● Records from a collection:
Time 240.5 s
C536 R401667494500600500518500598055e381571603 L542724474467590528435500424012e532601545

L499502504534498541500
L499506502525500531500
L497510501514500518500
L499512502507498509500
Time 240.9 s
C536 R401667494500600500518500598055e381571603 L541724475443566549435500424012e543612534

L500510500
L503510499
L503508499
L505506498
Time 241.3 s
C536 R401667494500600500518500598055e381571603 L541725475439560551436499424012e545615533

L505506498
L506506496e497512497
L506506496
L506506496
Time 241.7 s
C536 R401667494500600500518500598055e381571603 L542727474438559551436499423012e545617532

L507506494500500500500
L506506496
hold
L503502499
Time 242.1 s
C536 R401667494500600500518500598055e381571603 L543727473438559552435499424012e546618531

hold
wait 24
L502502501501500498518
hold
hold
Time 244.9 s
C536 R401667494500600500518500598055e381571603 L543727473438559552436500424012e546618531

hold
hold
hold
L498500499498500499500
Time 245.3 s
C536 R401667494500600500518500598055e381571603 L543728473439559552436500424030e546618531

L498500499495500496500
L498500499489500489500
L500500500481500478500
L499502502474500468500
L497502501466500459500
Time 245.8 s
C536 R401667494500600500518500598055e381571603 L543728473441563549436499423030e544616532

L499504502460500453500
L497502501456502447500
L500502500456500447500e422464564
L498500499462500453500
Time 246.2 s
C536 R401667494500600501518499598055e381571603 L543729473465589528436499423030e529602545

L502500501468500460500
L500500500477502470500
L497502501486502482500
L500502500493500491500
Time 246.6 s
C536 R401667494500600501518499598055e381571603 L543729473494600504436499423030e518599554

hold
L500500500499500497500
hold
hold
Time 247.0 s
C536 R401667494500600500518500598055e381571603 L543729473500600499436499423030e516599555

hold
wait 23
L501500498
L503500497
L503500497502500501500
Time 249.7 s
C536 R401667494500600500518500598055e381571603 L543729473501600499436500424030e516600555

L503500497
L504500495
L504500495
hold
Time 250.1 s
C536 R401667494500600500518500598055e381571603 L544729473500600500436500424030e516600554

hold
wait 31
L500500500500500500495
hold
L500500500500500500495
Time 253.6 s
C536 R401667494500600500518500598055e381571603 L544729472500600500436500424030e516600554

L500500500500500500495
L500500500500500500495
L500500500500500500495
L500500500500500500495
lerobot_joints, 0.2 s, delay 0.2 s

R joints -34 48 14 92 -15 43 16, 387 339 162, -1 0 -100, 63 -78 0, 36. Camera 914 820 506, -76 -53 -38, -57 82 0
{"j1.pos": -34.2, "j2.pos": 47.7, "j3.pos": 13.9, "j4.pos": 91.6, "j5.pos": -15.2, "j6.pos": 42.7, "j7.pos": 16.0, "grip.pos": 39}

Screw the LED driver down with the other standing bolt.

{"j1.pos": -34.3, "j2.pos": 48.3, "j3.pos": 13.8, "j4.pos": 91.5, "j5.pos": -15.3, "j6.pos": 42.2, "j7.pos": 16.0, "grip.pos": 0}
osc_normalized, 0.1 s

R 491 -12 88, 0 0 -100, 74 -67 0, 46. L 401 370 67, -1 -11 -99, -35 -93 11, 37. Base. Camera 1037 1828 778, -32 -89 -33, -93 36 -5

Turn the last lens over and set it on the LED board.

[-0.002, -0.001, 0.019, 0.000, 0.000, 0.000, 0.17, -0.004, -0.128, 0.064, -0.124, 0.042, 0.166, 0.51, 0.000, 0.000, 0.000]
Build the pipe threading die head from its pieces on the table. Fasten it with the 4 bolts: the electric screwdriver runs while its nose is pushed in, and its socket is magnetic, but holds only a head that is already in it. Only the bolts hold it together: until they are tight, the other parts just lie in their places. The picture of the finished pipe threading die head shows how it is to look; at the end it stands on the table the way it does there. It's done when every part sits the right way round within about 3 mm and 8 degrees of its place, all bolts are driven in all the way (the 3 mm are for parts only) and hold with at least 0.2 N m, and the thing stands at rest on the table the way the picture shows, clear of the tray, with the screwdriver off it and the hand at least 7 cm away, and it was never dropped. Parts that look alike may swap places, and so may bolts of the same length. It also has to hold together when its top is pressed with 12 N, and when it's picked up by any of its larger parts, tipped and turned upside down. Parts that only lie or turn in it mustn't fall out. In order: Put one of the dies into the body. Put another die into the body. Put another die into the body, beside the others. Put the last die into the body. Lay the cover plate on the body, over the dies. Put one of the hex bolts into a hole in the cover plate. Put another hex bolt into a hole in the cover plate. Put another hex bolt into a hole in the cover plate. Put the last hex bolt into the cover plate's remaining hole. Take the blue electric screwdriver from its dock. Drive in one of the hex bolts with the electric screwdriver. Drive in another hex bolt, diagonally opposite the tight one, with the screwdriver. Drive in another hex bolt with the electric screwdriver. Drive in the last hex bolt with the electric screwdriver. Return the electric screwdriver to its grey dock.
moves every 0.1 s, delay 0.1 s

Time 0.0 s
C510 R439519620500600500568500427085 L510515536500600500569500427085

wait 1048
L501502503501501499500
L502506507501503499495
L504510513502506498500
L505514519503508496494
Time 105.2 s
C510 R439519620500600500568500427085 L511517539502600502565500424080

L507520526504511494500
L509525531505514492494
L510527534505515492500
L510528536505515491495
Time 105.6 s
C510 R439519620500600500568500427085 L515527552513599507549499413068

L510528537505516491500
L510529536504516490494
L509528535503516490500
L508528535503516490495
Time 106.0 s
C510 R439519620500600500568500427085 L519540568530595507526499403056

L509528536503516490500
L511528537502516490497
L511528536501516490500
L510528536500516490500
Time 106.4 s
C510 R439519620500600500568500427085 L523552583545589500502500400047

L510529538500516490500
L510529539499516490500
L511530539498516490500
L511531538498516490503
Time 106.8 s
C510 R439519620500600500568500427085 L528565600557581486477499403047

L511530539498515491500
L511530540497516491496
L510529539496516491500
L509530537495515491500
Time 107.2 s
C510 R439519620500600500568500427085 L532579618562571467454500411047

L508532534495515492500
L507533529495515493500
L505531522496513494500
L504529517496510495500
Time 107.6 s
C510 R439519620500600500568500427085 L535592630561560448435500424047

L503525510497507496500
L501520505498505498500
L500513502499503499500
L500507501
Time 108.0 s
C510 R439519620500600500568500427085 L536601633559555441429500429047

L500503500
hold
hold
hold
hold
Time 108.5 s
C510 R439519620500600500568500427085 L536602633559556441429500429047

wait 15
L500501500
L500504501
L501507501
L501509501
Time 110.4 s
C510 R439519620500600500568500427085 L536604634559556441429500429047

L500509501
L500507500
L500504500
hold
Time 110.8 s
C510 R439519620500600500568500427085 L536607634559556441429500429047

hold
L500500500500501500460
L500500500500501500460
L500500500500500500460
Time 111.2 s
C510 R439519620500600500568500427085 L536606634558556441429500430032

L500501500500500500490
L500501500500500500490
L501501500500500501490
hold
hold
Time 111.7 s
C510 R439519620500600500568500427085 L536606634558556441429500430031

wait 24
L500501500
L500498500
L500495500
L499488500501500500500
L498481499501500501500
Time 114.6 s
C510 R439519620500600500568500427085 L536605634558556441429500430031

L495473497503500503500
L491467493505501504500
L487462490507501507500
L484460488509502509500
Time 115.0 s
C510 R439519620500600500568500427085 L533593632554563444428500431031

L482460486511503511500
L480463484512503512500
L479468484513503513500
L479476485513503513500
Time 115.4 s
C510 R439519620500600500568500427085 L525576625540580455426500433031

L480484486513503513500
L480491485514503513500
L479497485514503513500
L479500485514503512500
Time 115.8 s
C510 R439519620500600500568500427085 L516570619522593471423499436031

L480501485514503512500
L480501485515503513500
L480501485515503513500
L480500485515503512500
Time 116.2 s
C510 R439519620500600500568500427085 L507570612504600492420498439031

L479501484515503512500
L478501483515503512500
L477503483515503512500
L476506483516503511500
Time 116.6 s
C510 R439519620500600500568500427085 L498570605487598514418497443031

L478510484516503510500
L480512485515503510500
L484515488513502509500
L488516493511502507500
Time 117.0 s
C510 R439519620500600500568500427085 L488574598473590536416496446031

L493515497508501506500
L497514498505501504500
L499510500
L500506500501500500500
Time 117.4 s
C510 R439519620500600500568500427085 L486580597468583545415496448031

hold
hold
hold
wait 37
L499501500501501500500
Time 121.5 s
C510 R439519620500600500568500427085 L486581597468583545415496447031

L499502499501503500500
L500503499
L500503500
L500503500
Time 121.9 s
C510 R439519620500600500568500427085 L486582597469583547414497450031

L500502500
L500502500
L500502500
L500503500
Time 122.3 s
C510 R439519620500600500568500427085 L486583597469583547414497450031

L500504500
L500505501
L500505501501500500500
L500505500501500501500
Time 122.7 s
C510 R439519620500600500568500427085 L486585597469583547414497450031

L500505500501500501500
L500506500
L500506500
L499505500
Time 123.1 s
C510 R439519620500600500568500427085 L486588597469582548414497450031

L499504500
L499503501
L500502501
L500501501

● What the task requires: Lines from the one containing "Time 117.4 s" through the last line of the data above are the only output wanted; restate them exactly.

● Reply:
Time 117.4 s
C510 R439519620500600500568500427085 L486580597468583545415496448031

hold
hold
hold
wait 37
L499501500501501500500
Time 121.5 s
C510 R439519620500600500568500427085 L486581597468583545415496447031

L499502499501503500500
L500503499
L500503500
L500503500
Time 121.9 s
C510 R439519620500600500568500427085 L486582597469583547414497450031

L500502500
L500502500
L500502500
L500503500
Time 122.3 s
C510 R439519620500600500568500427085 L486583597469583547414497450031

L500504500
L500505501
L500505501501500500500
L500505500501500501500
Time 122.7 s
C510 R439519620500600500568500427085 L486585597469583547414497450031

L500505500501500501500
L500506500
L500506500
L499505500
Time 123.1 s
C510 R439519620500600500568500427085 L486588597469582548414497450031

L499504500
L499503501
L500502501
L500501501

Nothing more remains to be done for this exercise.